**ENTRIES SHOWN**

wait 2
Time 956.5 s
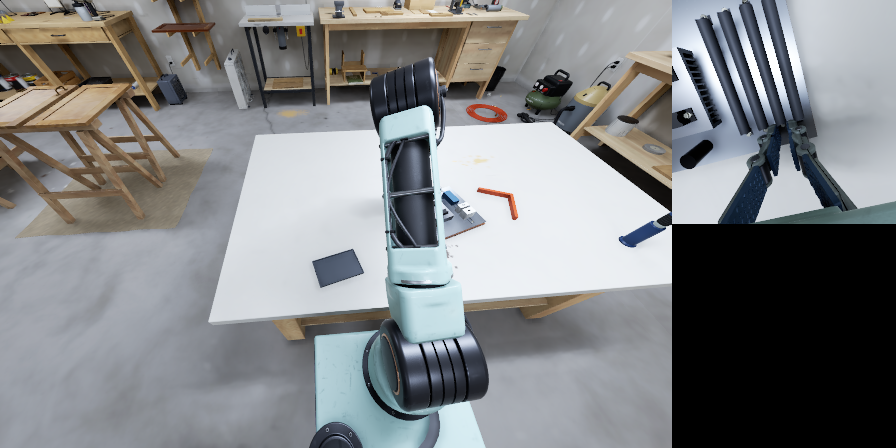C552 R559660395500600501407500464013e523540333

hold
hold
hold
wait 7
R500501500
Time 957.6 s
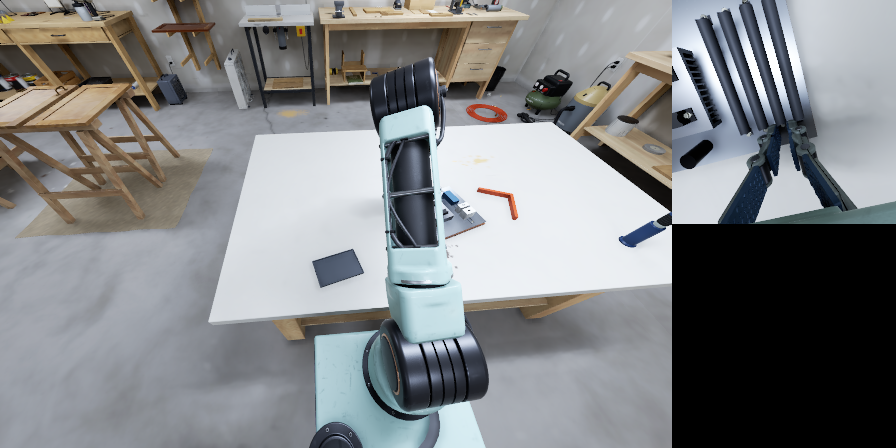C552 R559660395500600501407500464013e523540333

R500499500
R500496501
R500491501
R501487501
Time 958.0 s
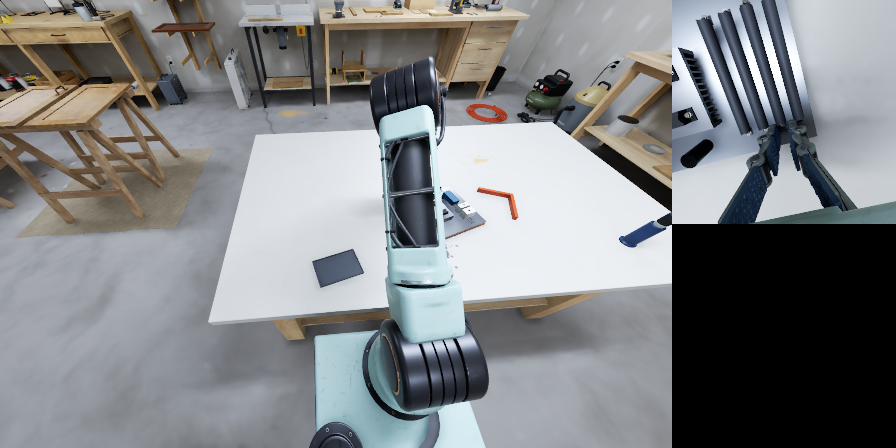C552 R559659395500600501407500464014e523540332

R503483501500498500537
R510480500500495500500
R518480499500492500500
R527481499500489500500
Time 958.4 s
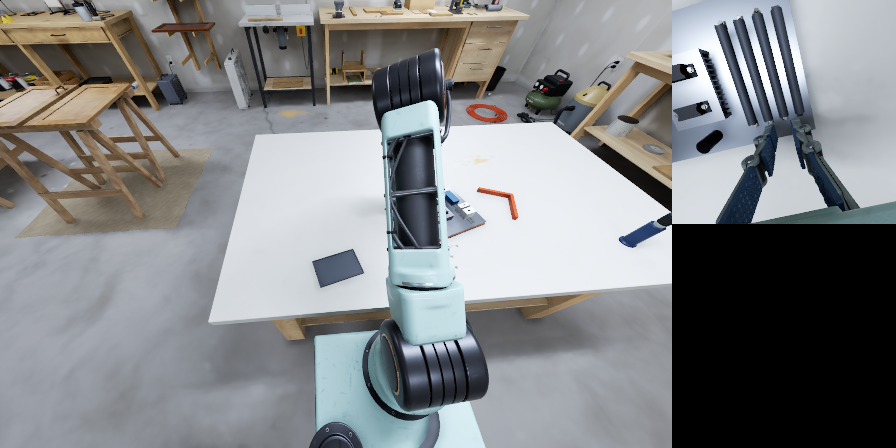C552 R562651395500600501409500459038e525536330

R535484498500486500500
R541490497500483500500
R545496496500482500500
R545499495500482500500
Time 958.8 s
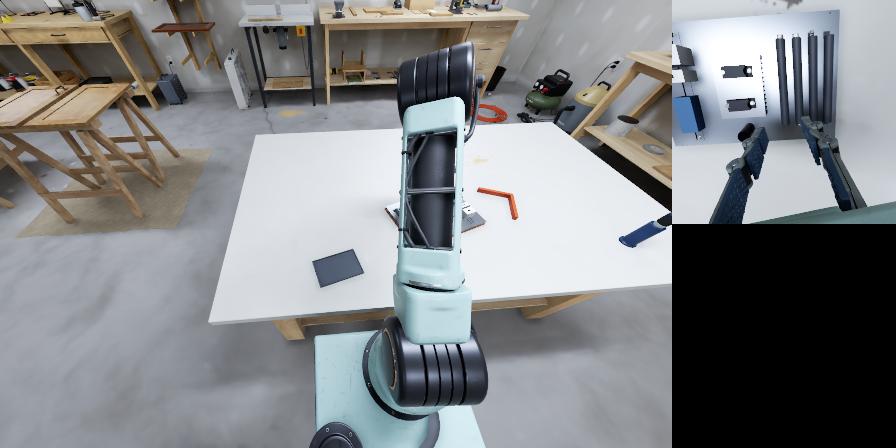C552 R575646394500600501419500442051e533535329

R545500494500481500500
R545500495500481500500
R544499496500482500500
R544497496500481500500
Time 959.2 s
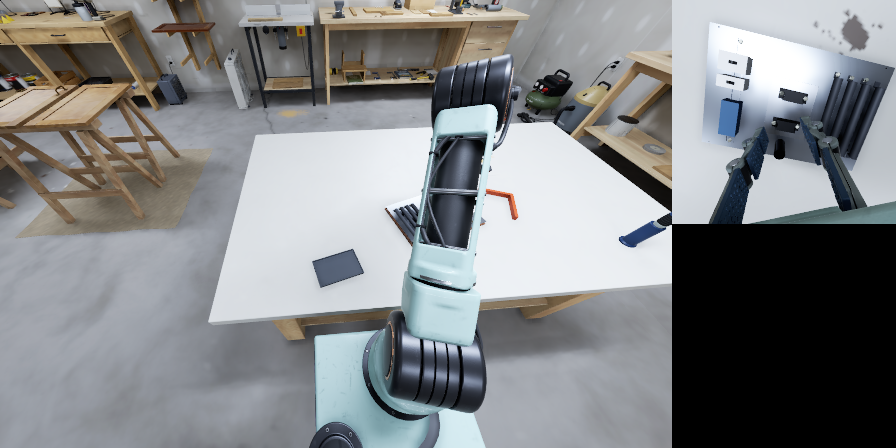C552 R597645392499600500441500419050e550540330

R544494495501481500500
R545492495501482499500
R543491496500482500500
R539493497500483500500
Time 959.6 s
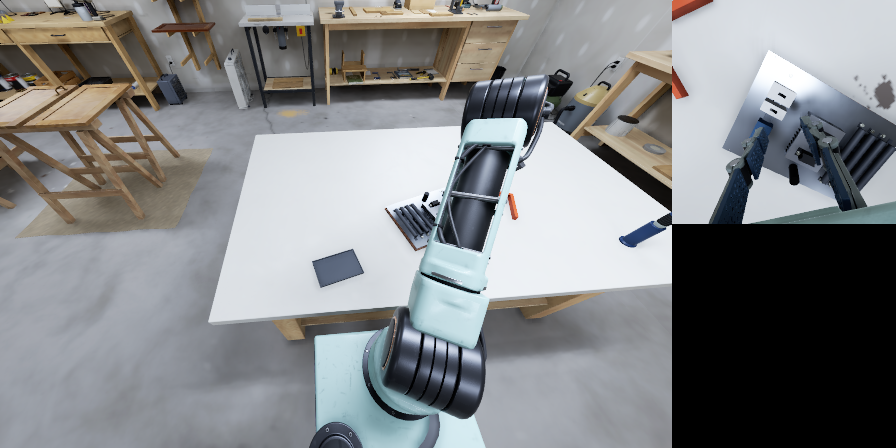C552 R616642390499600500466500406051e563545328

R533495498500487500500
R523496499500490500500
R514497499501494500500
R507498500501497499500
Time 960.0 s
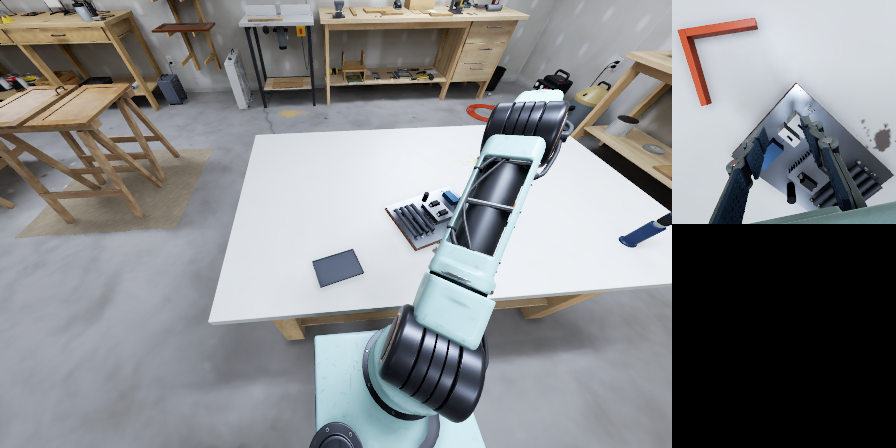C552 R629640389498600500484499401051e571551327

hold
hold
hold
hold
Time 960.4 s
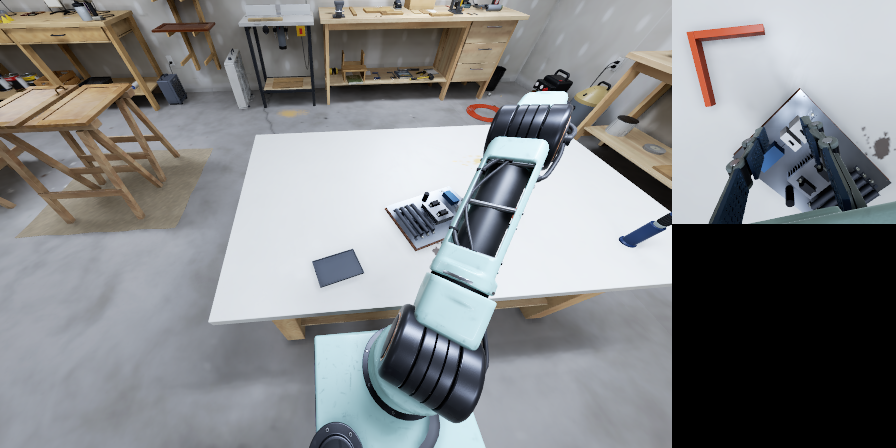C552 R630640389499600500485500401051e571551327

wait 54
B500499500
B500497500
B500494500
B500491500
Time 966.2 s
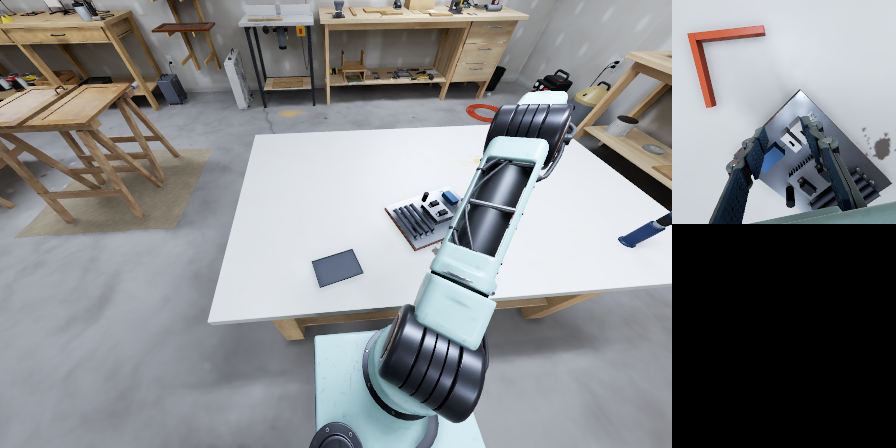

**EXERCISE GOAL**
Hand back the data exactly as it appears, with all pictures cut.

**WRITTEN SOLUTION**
wait 2
Time 956.5 s
C552 R559660395500600501407500464013e523540333

hold
hold
hold
wait 7
R500501500
Time 957.6 s
C552 R559660395500600501407500464013e523540333

R500499500
R500496501
R500491501
R501487501
Time 958.0 s
C552 R559659395500600501407500464014e523540332

R503483501500498500537
R510480500500495500500
R518480499500492500500
R527481499500489500500
Time 958.4 s
C552 R562651395500600501409500459038e525536330

R535484498500486500500
R541490497500483500500
R545496496500482500500
R545499495500482500500
Time 958.8 s
C552 R575646394500600501419500442051e533535329

R545500494500481500500
R545500495500481500500
R544499496500482500500
R544497496500481500500
Time 959.2 s
C552 R597645392499600500441500419050e550540330

R544494495501481500500
R545492495501482499500
R543491496500482500500
R539493497500483500500
Time 959.6 s
C552 R616642390499600500466500406051e563545328

R533495498500487500500
R523496499500490500500
R514497499501494500500
R507498500501497499500
Time 960.0 s
C552 R629640389498600500484499401051e571551327

hold
hold
hold
hold
Time 960.4 s
C552 R630640389499600500485500401051e571551327

wait 54
B500499500
B500497500
B500494500
B500491500
Time 966.2 s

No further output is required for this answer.